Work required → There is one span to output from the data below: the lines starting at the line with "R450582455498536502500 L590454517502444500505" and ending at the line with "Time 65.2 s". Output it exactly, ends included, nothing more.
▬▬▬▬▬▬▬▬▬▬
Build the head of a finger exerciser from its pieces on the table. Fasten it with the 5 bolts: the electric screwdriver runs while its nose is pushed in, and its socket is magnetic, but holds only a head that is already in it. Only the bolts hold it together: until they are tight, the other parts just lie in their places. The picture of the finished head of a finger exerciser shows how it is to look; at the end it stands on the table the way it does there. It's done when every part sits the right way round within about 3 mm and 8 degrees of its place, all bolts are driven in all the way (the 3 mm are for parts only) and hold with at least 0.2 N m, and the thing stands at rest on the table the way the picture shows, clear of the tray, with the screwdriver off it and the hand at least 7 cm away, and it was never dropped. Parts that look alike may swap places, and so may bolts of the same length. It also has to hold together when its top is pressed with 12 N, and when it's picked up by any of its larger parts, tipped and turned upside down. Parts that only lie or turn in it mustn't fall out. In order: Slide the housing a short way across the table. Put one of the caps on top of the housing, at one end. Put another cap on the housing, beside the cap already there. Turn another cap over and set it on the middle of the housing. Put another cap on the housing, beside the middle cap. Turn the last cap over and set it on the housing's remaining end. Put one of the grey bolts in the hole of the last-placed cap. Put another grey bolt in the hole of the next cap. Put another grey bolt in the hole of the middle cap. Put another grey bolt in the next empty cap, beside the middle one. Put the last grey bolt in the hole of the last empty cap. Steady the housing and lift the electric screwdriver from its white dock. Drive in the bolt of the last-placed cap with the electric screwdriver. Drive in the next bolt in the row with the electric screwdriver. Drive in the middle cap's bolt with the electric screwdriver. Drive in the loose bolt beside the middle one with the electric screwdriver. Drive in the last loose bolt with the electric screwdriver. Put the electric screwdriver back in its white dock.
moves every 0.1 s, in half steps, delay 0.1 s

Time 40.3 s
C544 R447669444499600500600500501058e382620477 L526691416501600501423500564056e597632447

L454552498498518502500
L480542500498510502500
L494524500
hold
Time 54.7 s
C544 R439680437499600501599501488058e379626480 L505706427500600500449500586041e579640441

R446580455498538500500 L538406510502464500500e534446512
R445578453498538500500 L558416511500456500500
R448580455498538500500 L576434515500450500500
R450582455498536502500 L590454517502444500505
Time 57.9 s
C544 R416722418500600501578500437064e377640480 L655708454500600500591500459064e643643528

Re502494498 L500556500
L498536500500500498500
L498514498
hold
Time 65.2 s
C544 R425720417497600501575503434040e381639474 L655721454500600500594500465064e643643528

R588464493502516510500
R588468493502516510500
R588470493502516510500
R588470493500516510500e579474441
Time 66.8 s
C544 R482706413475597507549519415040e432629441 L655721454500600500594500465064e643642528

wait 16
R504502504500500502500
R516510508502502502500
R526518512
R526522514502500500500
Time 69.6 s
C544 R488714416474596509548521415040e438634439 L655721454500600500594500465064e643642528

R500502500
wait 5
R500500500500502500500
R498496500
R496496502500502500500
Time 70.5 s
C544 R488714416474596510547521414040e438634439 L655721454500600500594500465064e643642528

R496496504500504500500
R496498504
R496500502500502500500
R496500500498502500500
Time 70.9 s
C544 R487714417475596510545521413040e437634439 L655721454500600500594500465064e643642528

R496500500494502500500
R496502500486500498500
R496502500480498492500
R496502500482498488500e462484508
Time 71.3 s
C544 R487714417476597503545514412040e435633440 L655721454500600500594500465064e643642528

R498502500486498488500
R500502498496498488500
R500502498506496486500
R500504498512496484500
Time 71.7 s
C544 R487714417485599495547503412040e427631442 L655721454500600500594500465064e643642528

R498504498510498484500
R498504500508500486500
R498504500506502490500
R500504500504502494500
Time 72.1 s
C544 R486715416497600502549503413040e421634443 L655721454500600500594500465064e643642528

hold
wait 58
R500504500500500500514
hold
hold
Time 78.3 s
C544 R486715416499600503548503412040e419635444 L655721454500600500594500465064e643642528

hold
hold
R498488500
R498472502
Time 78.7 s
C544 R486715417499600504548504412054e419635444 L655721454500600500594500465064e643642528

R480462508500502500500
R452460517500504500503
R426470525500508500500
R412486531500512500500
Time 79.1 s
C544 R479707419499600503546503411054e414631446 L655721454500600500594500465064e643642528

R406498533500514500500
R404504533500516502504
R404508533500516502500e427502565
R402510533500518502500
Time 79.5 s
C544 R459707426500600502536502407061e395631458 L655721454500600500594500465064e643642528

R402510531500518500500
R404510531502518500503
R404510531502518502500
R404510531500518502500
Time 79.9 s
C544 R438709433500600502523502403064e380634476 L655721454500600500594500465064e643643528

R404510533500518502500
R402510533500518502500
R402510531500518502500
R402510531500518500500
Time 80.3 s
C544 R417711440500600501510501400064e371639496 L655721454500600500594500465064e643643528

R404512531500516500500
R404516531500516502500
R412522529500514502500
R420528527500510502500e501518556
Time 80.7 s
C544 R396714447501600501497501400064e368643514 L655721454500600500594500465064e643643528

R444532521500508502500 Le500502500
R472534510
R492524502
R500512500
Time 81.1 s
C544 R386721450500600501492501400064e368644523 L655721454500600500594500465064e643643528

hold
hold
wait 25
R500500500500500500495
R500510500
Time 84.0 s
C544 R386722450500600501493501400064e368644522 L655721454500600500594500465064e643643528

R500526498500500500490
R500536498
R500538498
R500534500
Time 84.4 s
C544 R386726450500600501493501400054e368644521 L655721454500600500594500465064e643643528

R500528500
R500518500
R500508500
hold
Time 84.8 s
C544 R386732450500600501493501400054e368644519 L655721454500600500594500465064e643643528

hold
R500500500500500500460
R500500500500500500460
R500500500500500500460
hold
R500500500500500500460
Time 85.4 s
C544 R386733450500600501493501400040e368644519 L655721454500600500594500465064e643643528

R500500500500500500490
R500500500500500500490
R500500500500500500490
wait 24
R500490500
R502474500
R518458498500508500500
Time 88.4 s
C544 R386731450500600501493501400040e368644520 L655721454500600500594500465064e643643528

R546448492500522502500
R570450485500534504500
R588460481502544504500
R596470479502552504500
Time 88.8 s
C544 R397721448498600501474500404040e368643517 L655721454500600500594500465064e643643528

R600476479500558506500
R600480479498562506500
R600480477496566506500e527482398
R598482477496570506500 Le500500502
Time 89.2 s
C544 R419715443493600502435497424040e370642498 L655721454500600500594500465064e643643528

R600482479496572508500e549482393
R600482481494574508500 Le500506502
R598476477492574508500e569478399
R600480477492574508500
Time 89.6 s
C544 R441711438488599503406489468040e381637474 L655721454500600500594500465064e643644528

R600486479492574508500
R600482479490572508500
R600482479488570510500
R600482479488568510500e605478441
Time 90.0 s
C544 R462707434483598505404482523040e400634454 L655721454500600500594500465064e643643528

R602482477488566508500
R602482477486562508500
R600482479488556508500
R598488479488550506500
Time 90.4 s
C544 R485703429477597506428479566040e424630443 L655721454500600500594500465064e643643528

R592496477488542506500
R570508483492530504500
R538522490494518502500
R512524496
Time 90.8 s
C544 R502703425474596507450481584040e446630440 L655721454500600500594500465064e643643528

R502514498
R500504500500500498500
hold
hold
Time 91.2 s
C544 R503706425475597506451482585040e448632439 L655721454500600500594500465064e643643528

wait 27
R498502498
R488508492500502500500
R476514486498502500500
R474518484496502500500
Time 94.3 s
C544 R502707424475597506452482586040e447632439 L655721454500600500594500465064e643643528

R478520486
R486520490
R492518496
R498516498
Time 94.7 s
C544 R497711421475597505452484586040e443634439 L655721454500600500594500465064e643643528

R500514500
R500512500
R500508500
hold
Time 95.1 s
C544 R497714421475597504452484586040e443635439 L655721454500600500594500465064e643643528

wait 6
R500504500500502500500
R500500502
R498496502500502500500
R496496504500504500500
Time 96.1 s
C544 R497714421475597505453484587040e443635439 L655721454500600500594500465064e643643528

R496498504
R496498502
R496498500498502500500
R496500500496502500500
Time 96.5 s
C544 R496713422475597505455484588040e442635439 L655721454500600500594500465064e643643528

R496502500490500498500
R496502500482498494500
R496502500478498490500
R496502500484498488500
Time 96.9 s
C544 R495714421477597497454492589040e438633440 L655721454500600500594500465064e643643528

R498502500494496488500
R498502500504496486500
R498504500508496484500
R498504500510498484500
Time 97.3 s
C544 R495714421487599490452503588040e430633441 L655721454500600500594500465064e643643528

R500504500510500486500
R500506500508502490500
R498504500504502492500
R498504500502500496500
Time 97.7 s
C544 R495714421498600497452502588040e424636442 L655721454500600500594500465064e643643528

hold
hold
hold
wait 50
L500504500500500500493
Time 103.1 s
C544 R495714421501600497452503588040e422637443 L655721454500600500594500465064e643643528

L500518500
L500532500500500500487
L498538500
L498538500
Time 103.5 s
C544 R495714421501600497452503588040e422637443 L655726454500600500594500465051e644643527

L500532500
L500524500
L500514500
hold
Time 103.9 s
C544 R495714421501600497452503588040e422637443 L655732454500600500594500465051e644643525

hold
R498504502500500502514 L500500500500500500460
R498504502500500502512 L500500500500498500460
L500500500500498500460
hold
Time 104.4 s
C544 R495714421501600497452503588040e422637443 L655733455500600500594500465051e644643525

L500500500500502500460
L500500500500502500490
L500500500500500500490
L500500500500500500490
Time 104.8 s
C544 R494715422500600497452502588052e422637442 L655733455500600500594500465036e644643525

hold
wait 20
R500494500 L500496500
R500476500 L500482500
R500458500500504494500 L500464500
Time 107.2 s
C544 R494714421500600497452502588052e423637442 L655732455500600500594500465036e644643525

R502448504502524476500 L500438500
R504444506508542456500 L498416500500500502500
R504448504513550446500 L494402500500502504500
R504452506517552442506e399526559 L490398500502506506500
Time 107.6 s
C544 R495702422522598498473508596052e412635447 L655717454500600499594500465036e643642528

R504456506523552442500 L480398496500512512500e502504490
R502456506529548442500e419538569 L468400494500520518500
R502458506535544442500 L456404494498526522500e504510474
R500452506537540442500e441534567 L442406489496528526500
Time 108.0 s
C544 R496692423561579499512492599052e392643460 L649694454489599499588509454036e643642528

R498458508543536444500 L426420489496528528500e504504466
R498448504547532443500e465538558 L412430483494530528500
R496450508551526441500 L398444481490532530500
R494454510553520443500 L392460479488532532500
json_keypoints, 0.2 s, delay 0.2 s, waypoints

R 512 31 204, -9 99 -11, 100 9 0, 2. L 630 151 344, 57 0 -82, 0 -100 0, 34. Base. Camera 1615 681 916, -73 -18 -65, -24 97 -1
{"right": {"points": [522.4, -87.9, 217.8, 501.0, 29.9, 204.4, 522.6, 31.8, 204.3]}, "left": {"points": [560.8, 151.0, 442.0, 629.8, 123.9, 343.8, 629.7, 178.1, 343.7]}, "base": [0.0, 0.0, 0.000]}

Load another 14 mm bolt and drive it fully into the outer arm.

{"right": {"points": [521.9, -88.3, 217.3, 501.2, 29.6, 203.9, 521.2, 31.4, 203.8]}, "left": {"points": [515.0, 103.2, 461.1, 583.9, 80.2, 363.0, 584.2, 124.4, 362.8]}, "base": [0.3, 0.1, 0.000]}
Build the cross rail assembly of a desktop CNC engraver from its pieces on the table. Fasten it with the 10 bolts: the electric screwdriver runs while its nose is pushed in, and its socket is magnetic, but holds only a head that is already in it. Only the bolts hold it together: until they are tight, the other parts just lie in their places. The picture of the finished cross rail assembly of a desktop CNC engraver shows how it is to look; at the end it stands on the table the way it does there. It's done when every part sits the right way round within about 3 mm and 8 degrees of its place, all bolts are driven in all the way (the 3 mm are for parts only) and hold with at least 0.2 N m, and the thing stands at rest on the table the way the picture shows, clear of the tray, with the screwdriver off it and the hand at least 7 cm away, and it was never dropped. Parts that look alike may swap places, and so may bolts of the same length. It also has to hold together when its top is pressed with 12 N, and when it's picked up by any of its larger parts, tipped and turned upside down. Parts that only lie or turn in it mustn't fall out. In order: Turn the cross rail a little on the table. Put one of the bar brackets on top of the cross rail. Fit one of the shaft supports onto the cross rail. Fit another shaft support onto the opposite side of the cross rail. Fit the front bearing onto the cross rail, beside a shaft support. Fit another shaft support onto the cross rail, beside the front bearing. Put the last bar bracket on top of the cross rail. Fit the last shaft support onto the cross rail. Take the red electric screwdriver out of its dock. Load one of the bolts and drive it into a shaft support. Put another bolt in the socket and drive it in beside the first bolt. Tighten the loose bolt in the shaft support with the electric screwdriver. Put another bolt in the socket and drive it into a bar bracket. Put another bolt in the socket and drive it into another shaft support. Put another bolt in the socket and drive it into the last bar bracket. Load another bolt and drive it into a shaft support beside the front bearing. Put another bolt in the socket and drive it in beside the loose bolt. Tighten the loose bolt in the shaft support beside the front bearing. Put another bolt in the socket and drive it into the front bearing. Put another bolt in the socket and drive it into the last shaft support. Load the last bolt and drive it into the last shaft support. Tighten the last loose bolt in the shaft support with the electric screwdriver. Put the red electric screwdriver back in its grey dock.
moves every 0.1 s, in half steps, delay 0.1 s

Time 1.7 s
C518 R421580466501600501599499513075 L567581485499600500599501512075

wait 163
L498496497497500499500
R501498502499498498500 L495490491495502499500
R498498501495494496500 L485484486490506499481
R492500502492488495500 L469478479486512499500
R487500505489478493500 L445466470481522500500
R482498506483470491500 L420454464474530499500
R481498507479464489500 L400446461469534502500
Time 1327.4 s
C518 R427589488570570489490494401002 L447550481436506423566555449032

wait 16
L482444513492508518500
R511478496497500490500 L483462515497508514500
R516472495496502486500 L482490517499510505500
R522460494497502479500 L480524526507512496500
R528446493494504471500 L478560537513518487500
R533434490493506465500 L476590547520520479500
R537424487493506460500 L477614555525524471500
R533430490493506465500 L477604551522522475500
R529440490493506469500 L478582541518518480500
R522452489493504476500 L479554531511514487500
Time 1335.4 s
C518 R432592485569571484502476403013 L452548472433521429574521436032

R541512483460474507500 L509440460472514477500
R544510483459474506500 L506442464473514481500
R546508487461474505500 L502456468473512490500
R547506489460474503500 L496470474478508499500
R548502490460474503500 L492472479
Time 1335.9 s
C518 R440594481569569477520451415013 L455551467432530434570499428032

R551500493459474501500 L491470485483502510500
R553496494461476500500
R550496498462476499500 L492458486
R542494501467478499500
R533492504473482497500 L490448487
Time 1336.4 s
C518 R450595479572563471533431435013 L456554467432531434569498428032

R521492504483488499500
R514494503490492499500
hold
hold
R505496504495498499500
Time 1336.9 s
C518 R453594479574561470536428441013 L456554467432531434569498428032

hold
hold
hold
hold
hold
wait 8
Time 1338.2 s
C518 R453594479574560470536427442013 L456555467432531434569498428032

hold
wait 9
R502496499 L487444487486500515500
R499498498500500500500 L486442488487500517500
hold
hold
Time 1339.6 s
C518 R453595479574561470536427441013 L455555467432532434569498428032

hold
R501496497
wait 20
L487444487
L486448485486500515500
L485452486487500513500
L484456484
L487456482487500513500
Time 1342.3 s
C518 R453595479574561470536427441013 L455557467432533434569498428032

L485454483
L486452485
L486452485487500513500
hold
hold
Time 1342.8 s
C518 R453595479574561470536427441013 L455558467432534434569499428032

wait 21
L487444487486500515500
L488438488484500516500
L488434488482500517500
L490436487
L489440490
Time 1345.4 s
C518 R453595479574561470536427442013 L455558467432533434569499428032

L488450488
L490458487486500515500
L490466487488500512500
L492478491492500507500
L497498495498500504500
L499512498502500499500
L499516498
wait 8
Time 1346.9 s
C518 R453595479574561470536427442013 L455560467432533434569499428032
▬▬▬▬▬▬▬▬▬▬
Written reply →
R450582455498536502500 L590454517502444500505
Time 57.9 s
C544 R416722418500600501578500437064e377640480 L655708454500600500591500459064e643643528

Re502494498 L500556500
L498536500500500498500
L498514498
hold
Time 65.2 s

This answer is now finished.